Read quality encoding table
SSSSSSSSSSSSSSSSSSSSSSSSSSSSSSSSSSSSSSSSS.....................................................
..........................XXXXXXXXXXXXXXXXXXXXXXXXXXXXXXXXXXXXXXXXXXXXXX......................
...............................IIIIIIIIIIIIIIIIIIIIIIIIIIIIIIIIIIIIIIIII......................
.................................JJJJJJJJJJJJJJJJJJJJJJJJJJJJJJJJJJJJJJJ......................
LLLLLLLLLLLLLLLLLLLLLLLLLLLLLLLLLLLLLLLLLL....................................................
!"#$%&'()*+,-./0123456789:;<=>?@ABCDEFGHIJKLMNOPQRSTUVWXYZ[\]^_`abcdefghijklmnopqrstuvwxyz{|}~
| | | | | |
33 59 64 73 104 126
S - Sanger Phred+33, raw reads typically (0, 40)
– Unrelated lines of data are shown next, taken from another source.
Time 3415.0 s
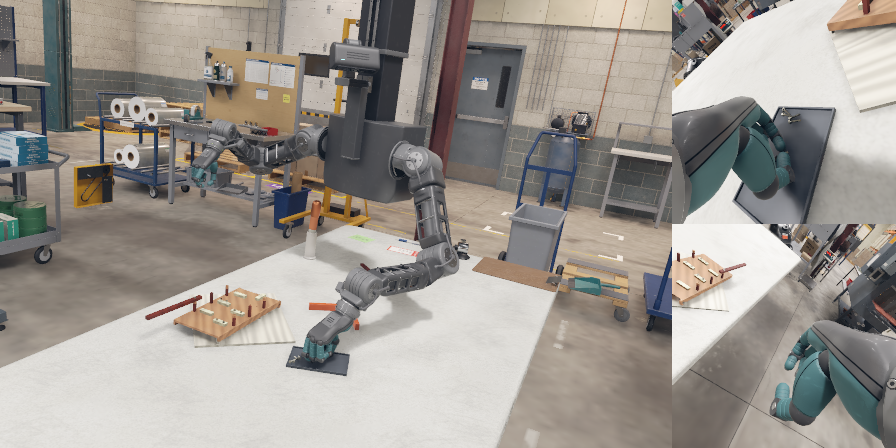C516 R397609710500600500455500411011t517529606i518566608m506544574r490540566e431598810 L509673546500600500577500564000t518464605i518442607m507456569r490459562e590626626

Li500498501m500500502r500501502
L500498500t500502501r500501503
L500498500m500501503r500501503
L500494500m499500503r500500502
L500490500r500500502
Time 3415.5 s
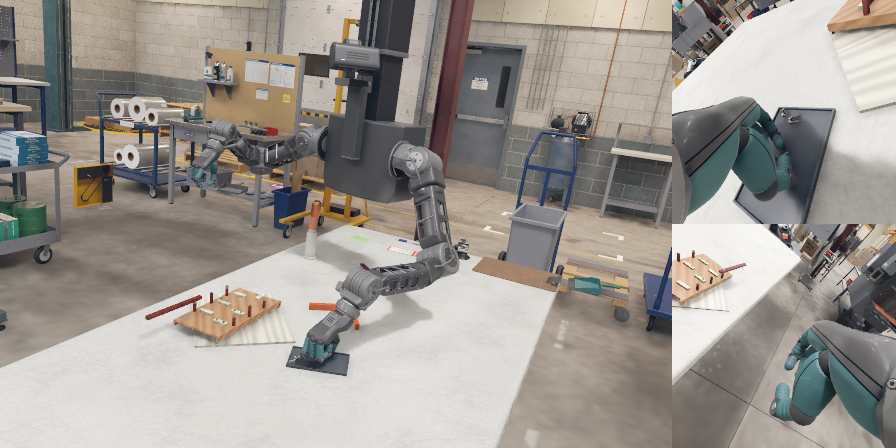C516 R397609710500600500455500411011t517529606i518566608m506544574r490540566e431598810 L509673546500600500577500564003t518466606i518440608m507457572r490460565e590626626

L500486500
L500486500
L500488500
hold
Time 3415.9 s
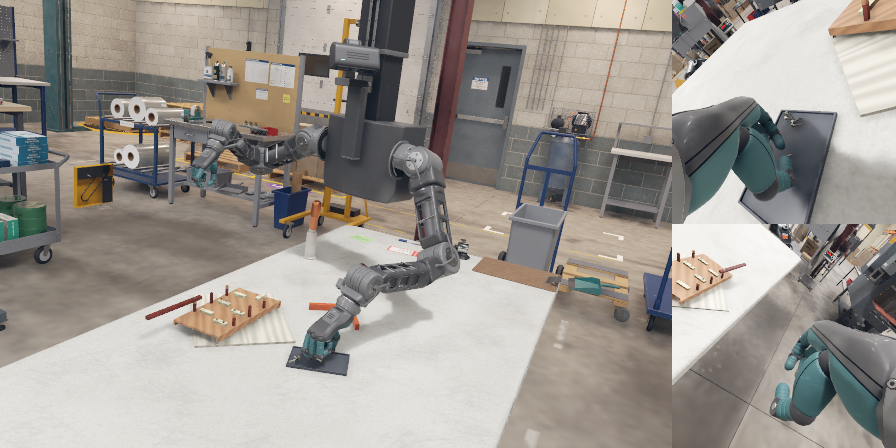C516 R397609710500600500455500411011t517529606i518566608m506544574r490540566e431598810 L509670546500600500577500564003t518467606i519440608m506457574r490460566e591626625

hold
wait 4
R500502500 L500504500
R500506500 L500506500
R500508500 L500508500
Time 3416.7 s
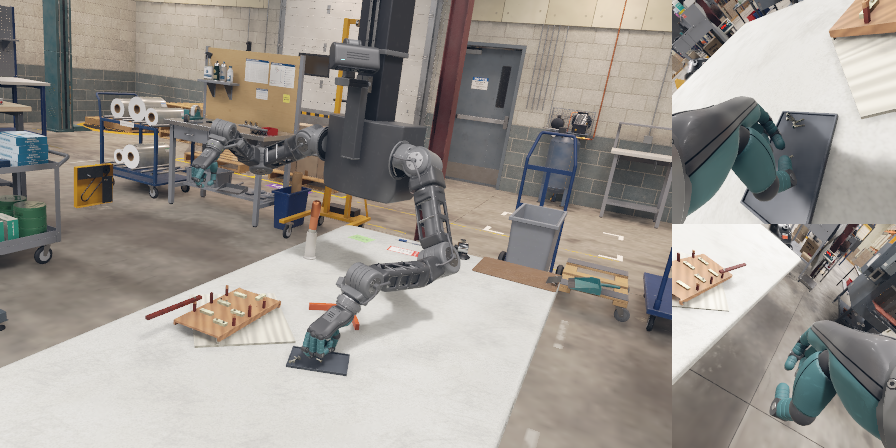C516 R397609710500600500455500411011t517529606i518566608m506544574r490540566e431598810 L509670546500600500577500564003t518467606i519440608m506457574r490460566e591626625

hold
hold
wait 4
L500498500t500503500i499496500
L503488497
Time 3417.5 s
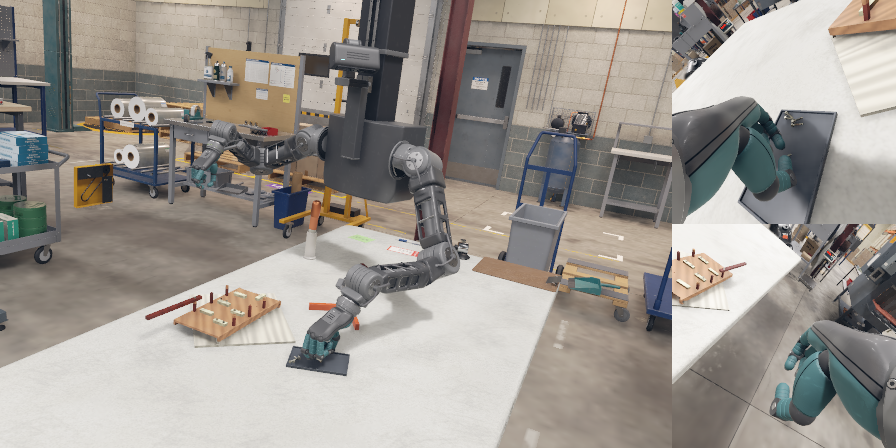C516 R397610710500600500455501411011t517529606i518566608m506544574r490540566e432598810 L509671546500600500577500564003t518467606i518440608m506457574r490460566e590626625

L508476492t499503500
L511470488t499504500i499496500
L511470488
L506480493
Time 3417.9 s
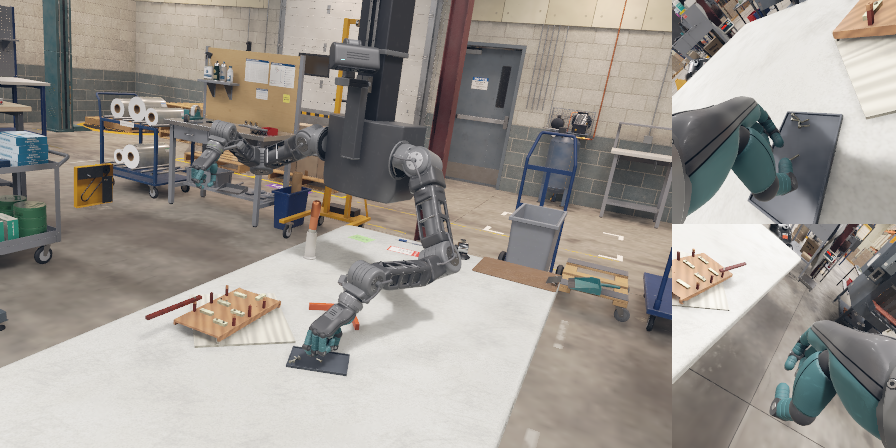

X - Solexa Solexa+64, raw reads typically (-5, 40)
I - Illumina 1.3+ Phred+64, raw reads typically (0, 40)
J - Illumina 1.5+ Phred+64, raw reads typically (3, 40)
with 0=unused, 1=unused, 2=Read Segment Quality Control Indicator (bold)
(Note: See discussion above).
L - Illumina 1.8+ Phred+33, raw reads typically (0, 41)
Identify quality encoding
Use the table above (the table is from the Fastq wikipedia page) to identify the quality encoding of these three reads. You only have to differentiate between Sanger (S), Solexa (X) and Illumina (I, J).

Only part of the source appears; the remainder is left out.